Wherever there was an empty space, someone’s put something there.
You have a noodle shop next to a soap store next to a used record slash head shop.
Even the rep theatre we just left seems to have just been dropped there.
How do people live in this?
But like anything, this is my problem, not theirs.
Suddenly we’re there.
“Best Dim Sum Dinner”
Ayesha looks at it a bit sceptically.
“Everyone says they’re the best,” she says, “whom to trust?”
It takes me more than a few seconds to realize that she’s making a joke.
We walk in.
The cashier waves us to a table near the back and another, passing waitress hands us what looks like a scorecard.
I realize now I should have checked this place out before.
However, Ayesha doesn’t seem to mind.
The old ladies seem to know her and I get the feeling this isn’t her first time doing this, which makes me uneasy.
In a way I wish we were both fumbling through this for the first time.
The rain has slackened off by the time we are done and now it’s just a dark, slightly chilly night.
“Want to walk around a bit, just…hang out…?” Ayesha suggests.
“Sure,” I hear myself saying, unsure where to suggest we ‘hang out”.
I hope she doesn’t suggest a club, let alone going dancing.
She looks like she’s a ‘dancer’.
I would suggest that we walk towards her house, but I realize that I don’t even know where she lives.
As well, not exactly the impression I’d want to give, her realizing that I’m walking her home.
Either she’d think I was trying to get rid of her or worse, I assumed that the date would end up at her place.
Stupidly, I really didn’t plan for a ‘third act’ in this date; I thought it’d be the movie, dinner and then I walk her to the subway and we say the usual pleasantries and then the awkward call a couple days later when I call her up and she says she had a great time, but…etc..

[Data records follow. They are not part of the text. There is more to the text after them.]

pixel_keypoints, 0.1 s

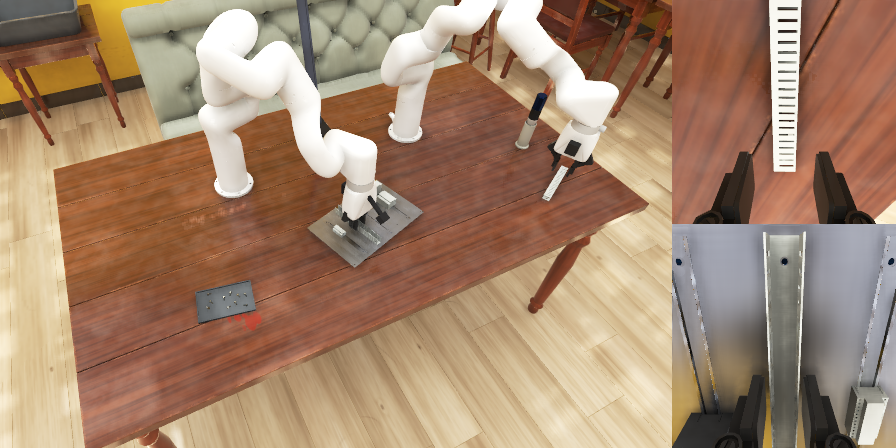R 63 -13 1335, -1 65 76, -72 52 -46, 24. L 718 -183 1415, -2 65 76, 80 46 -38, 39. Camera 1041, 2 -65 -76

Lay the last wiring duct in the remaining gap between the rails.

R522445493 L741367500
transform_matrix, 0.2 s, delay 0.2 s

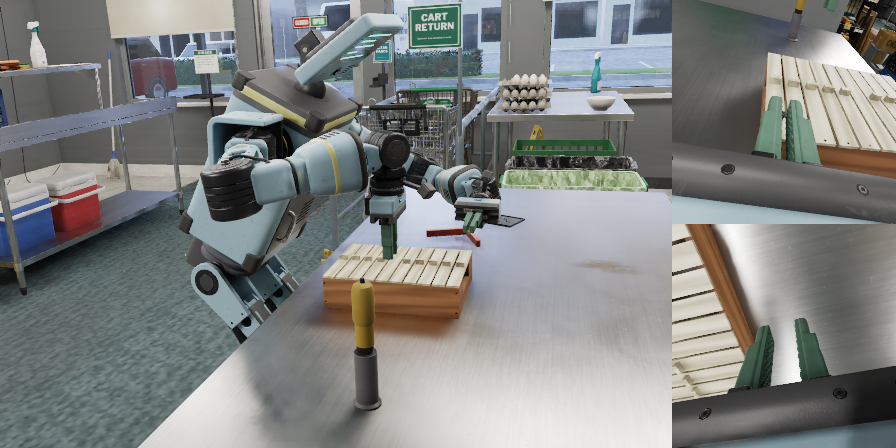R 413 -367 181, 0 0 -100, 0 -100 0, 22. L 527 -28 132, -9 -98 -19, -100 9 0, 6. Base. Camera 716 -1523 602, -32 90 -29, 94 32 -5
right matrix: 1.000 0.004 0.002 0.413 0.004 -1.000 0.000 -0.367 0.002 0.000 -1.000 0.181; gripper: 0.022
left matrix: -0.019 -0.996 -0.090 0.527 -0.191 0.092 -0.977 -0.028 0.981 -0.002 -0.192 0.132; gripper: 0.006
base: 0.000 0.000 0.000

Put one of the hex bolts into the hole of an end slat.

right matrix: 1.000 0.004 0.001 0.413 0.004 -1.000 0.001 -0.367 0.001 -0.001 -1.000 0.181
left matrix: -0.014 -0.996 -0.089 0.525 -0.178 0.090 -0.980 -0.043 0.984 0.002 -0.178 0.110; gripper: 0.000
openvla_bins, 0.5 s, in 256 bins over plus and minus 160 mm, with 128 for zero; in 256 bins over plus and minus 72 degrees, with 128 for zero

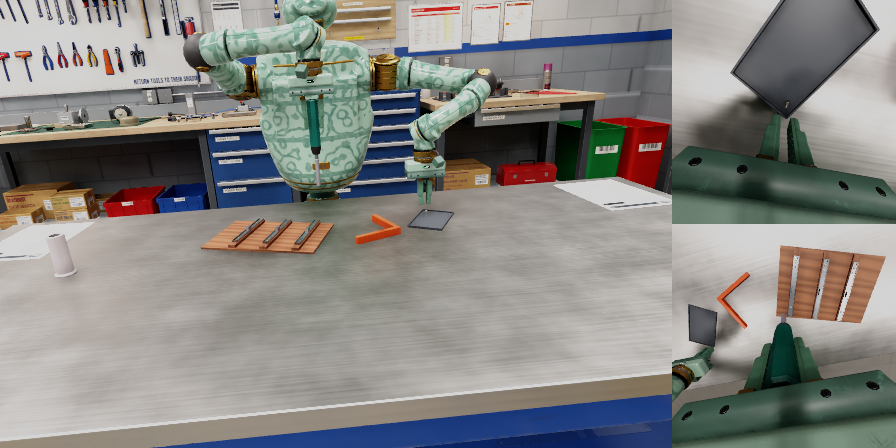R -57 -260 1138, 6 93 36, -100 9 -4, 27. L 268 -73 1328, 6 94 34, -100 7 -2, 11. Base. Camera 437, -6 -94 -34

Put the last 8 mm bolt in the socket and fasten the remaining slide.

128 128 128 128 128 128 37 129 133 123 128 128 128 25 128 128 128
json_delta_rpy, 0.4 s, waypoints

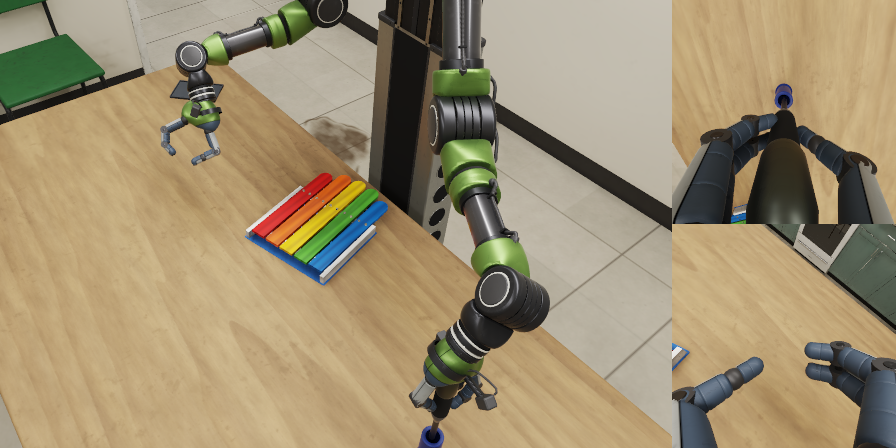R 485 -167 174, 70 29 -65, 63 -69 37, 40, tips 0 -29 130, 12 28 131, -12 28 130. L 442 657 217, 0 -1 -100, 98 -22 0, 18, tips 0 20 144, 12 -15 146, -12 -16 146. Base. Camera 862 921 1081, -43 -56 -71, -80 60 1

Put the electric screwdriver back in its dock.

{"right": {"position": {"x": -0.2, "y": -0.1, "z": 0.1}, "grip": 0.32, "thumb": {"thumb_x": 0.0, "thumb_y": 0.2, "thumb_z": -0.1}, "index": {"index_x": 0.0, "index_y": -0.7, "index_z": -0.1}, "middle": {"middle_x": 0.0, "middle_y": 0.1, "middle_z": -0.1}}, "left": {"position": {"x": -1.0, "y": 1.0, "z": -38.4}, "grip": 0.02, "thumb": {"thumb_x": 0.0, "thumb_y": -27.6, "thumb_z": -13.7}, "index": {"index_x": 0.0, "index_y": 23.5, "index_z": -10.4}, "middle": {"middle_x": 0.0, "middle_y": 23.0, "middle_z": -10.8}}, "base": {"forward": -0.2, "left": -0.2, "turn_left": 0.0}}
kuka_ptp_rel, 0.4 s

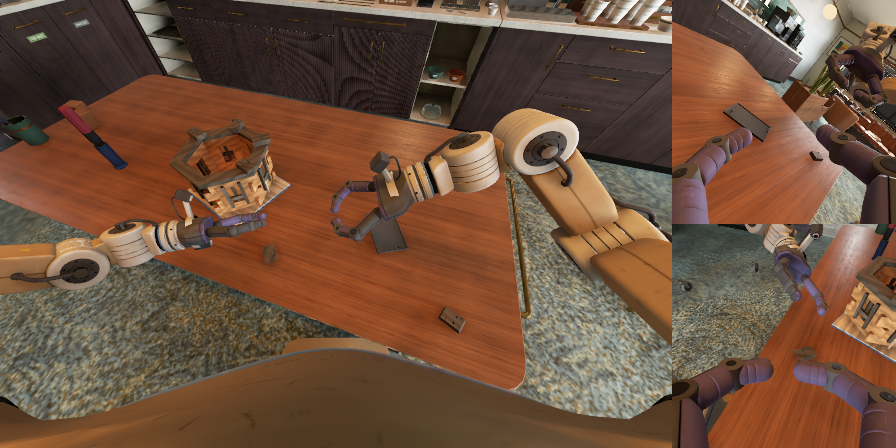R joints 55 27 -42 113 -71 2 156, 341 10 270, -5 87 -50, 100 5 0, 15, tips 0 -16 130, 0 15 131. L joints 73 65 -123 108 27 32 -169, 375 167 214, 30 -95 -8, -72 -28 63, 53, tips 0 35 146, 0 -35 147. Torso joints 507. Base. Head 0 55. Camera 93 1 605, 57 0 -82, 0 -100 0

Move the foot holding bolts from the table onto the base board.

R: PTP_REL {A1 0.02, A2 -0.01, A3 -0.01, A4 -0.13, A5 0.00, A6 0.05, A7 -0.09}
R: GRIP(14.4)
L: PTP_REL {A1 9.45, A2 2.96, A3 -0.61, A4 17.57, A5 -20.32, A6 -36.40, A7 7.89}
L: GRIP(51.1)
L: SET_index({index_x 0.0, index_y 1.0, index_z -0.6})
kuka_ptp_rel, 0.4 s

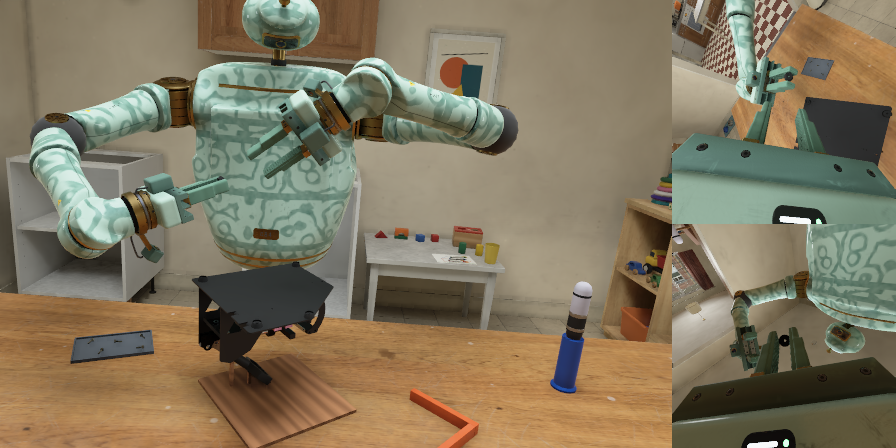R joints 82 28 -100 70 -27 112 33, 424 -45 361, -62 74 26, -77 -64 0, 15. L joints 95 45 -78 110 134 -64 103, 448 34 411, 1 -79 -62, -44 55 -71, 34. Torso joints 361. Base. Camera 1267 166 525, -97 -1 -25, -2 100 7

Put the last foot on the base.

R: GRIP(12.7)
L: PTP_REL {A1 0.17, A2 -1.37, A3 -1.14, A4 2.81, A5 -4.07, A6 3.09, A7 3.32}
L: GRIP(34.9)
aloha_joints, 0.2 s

That’s what I’m used to, if I ever get this far.
This is new.
Different.
Disturbing.
“Great,” I hear her saying.
And then she does it.
She takes my hand.
I really don’t do hand holding — or intimacy of any kind, really.
But she’s holding my hand and it is kind of nice and reassuring.
And I trust her.
Which is also a strange and new feeling.
For most of my life, classmates and ‘friends’ were nice to me just so that they could make fun of me later or get something from me.
It’s been a learning experience since I left home.
But her hand feels like a door left open.